Five days ago a twitter friend of mine (@Clubnette) passed away. Word came to me from a mutual friend. The news shocked me. I still remember cupping my mouth and shouting “oh my god!” enough for coworkers to ask if everything was okay.

“Yeah…” I respond after a while. “Something happened…” I brush it off, still trying to figure out if the news was real, or if perhaps it was part of a cruel joke, or part of an incoherent string of messages. But no.

Stunned. I had no words. Nothing. I could do nothing. Sad. Angry. Hopeless. There was absolutely nothing I could do in that moment and as my eyes welled up, I did the only thing I could do. I cried. The emotions washed over me, much more than I expected. I hadn’t cried in a very long time. The only words that came next, were ones that would haunt me every day since then: It’s not fair.

I kept repeating the words, over and over in my head. Each time with more anger, accusatory anger at the ether that had not only wronged me, but robbed me. Guilt would soon saunter in, for while this was an online friend, I hadn’t yet met in person. I certainly didn’t know her as well as those closer; family, and other loved ones. How dare I feel the way I do.

But the roller coaster wouldn’t end, repeating this same pattern throughout the day. I’d be okay, and then not. Was I seriously doing this? Is this normal?

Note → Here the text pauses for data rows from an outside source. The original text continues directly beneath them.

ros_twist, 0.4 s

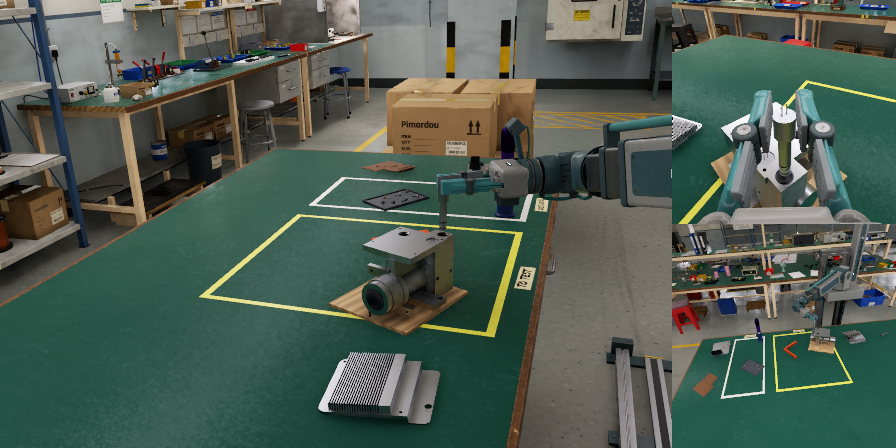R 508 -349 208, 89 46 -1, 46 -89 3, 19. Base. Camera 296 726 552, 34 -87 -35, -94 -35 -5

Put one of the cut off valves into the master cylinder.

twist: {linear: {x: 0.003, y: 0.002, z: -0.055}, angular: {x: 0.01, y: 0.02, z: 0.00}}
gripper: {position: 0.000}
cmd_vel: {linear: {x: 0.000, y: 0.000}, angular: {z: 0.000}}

I posted the following on my facebook:

Grief over the loss of someone is an odd thing. This feels so unfair, and while everyone agrees and people even say “life is unfair” it does nothing to quell the pain, the anger, the void. I feel personally robbed of this person and yet i feel so selfish for feeling anything at all because others also loved her and knew her better than me. There’s no winning in this capricious cycle of emotions. But then again, it’s not about winning, as much as the pain is testament to how much she meant to me.

I love that my friends commented their support. One reply stood out that made me feel a little better:

It doesn’t matter who loved her or knew her. You bear her imprint on your heart and on your life. Your sorrow is a testament to her impact on you. it isn’t selfish. It’s individual. No one else had the relationship with this person that you did. No one has or ever will have the same affect on you as she did. You get to grieve that without guilt. I am sorry.

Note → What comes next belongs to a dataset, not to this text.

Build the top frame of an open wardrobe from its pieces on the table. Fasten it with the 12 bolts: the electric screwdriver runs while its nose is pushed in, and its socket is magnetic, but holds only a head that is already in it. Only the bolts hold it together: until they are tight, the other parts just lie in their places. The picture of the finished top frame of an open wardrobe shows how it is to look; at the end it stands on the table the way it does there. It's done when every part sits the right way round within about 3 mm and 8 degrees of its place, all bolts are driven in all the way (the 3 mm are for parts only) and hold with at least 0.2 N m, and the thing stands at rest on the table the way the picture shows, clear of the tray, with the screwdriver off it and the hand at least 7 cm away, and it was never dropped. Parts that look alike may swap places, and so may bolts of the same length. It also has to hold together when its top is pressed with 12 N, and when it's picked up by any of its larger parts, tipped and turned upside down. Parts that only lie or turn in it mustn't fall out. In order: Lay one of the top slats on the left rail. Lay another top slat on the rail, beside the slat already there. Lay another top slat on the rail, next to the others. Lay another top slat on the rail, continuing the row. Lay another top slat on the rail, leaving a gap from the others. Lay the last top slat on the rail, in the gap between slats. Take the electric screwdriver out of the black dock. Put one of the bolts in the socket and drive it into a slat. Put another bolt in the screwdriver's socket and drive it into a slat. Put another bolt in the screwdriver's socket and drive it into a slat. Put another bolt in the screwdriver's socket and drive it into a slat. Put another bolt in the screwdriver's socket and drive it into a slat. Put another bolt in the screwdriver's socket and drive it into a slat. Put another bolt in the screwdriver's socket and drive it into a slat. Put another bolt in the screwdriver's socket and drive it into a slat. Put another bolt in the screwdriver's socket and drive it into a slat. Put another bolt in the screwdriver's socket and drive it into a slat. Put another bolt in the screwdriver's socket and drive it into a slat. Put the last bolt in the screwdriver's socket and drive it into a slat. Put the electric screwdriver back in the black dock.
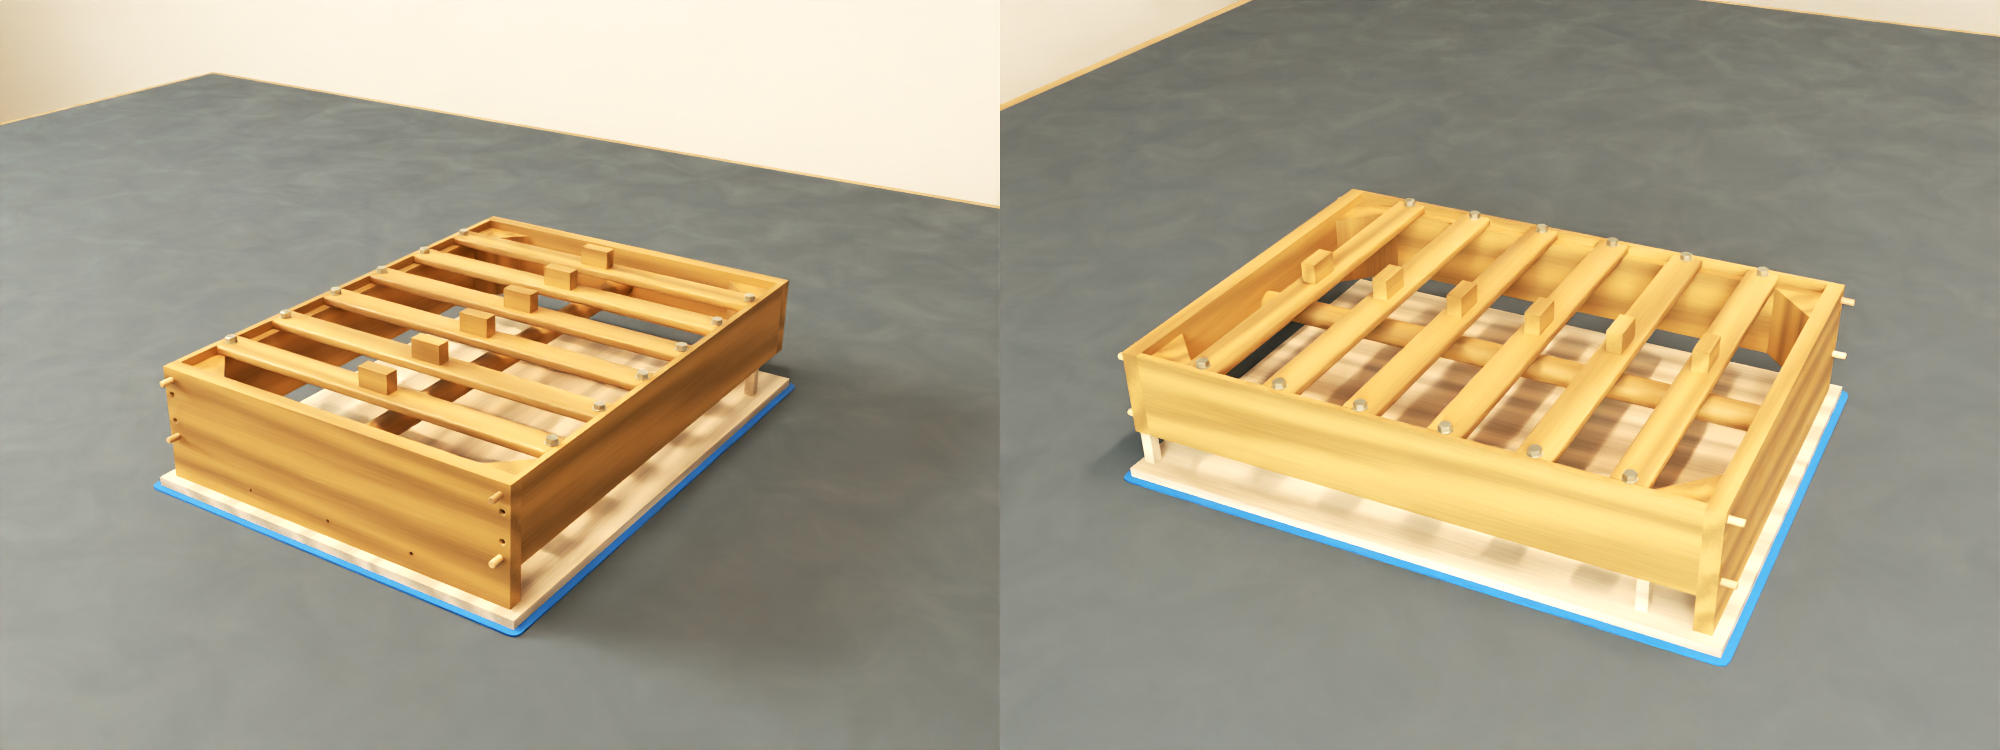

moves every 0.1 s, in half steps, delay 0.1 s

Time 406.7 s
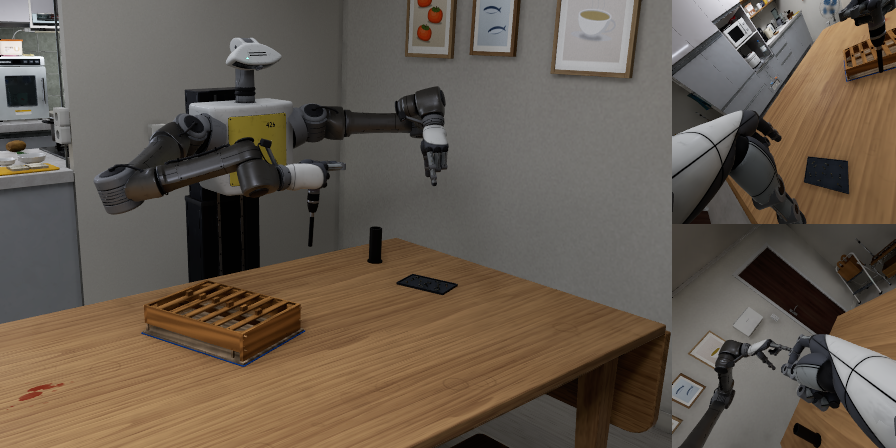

Her words helped. Tremendously. It allowed me to just let me feel, let me experience the only thing I could do; grieve.

It’s just not fair.

And for the most part I remind myself how lucky I was to have just experienced a sliver of her in my life. For that, I am truly grateful.

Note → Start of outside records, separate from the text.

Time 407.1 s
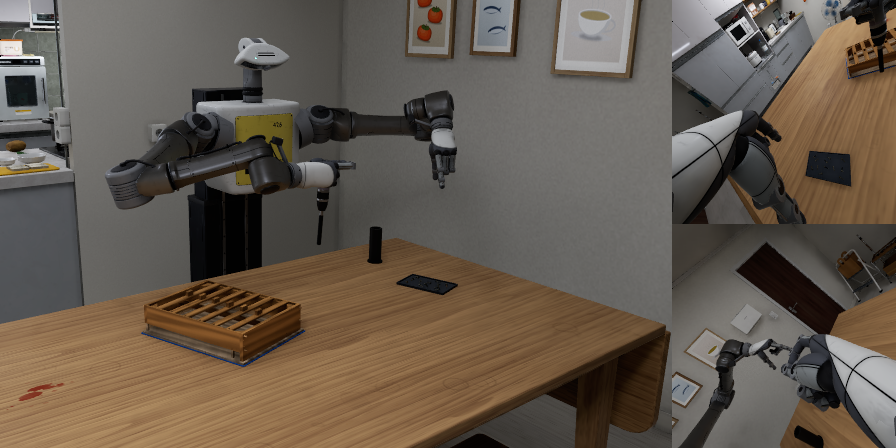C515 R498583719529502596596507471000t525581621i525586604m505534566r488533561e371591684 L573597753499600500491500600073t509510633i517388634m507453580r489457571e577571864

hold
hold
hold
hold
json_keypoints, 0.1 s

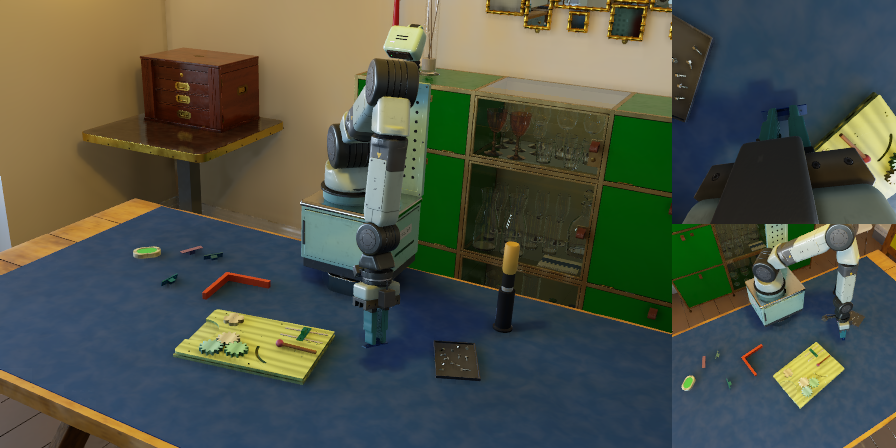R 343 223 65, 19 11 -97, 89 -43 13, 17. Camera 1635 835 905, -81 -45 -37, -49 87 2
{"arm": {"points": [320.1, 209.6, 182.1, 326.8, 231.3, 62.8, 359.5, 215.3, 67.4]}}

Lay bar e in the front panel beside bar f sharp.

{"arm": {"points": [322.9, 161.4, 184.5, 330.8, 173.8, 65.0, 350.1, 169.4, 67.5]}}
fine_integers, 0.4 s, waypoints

And although we’d go a long time without talking, I’d be reminded of her presensce whenever she would favorite something on my timeline. Any other day I’d wake up to a stream of notifications that she’d been through my timeline favoriting things. That always made me smile. I will miss that so much.

And that’s sort of the relationship we had. We’d go a while without talking, but pick up right where we left off. When we had a rough day, we’d talk about running away in our very own TARDIS. She’d joke about my imaginary tutu i’d wear (hidden blades in the folds), and talk about just start anew.

I find myself going to her twitter account, somehow hoping that she’d post something, but she doesn’t. There are no notifications that she’s favorited anything. There’s no random stream of poetry in my timeline from her.

It’s just not fair.

I think I stalked just about every family member tied to her twitter account and website. Reality sinks in again as the many condolences fly by, the many photos of her, the many unspoken words.

It’s just not fair.

It’s all so sudden and there’s been no firm word on what happened. All we know is she passed away in her sleep. And it’s true, like many have said, in the end it doesn’t matter.

Thank you, Nette. Thank you for leaving your imprint, because yes, you left one in me. You really did.